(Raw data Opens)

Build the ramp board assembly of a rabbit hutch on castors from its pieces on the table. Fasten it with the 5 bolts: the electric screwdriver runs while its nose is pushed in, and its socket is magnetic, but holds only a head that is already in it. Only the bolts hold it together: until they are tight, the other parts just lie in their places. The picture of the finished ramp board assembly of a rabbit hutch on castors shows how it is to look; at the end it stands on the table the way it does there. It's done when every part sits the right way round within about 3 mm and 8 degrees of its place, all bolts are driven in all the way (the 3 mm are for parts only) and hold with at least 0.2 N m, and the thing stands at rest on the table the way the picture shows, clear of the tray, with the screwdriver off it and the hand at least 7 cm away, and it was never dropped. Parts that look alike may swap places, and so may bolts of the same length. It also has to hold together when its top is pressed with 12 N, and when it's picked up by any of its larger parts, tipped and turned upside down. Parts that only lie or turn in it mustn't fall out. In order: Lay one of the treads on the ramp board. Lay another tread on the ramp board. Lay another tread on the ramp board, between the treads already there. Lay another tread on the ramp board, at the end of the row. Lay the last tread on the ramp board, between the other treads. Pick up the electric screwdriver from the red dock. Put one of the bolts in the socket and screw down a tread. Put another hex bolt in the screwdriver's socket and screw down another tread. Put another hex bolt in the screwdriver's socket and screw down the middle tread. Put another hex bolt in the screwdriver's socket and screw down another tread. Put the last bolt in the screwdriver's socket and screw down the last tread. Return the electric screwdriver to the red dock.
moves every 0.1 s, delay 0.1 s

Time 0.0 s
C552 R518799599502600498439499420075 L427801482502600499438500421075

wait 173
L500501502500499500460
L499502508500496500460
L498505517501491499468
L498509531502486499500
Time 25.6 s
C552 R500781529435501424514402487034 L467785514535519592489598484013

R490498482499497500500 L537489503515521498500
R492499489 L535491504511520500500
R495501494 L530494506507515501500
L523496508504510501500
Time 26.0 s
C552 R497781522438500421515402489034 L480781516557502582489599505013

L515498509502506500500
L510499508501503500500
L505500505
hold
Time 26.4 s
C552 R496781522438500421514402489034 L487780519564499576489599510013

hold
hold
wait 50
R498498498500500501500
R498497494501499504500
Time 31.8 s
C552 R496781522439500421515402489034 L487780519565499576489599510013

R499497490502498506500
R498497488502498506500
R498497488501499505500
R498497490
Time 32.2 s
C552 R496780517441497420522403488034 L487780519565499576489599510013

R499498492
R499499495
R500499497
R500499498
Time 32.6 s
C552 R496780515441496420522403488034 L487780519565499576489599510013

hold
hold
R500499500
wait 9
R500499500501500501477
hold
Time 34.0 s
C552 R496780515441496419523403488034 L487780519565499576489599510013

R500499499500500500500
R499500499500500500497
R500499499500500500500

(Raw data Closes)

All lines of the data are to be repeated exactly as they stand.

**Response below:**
Build the ramp board assembly of a rabbit hutch on castors from its pieces on the table. Fasten it with the 5 bolts: the electric screwdriver runs while its nose is pushed in, and its socket is magnetic, but holds only a head that is already in it. Only the bolts hold it together: until they are tight, the other parts just lie in their places. The picture of the finished ramp board assembly of a rabbit hutch on castors shows how it is to look; at the end it stands on the table the way it does there. It's done when every part sits the right way round within about 3 mm and 8 degrees of its place, all bolts are driven in all the way (the 3 mm are for parts only) and hold with at least 0.2 N m, and the thing stands at rest on the table the way the picture shows, clear of the tray, with the screwdriver off it and the hand at least 7 cm away, and it was never dropped. Parts that look alike may swap places, and so may bolts of the same length. It also has to hold together when its top is pressed with 12 N, and when it's picked up by any of its larger parts, tipped and turned upside down. Parts that only lie or turn in it mustn't fall out. In order: Lay one of the treads on the ramp board. Lay another tread on the ramp board. Lay another tread on the ramp board, between the treads already there. Lay another tread on the ramp board, at the end of the row. Lay the last tread on the ramp board, between the other treads. Pick up the electric screwdriver from the red dock. Put one of the bolts in the socket and screw down a tread. Put another hex bolt in the screwdriver's socket and screw down another tread. Put another hex bolt in the screwdriver's socket and screw down the middle tread. Put another hex bolt in the screwdriver's socket and screw down another tread. Put the last bolt in the screwdriver's socket and screw down the last tread. Return the electric screwdriver to the red dock.
moves every 0.1 s, delay 0.1 s

Time 0.0 s
C552 R518799599502600498439499420075 L427801482502600499438500421075

wait 173
L500501502500499500460
L499502508500496500460
L498505517501491499468
L498509531502486499500
Time 25.6 s
C552 R500781529435501424514402487034 L467785514535519592489598484013

R490498482499497500500 L537489503515521498500
R492499489 L535491504511520500500
R495501494 L530494506507515501500
L523496508504510501500
Time 26.0 s
C552 R497781522438500421515402489034 L480781516557502582489599505013

L515498509502506500500
L510499508501503500500
L505500505
hold
Time 26.4 s
C552 R496781522438500421514402489034 L487780519564499576489599510013

hold
hold
wait 50
R498498498500500501500
R498497494501499504500
Time 31.8 s
C552 R496781522439500421515402489034 L487780519565499576489599510013

R499497490502498506500
R498497488502498506500
R498497488501499505500
R498497490
Time 32.2 s
C552 R496780517441497420522403488034 L487780519565499576489599510013

R499498492
R499499495
R500499497
R500499498
Time 32.6 s
C552 R496780515441496420522403488034 L487780519565499576489599510013

hold
hold
R500499500
wait 9
R500499500501500501477
hold
Time 34.0 s
C552 R496780515441496419523403488034 L487780519565499576489599510013

R500499499500500500500
R499500499500500500497
R500499499500500500500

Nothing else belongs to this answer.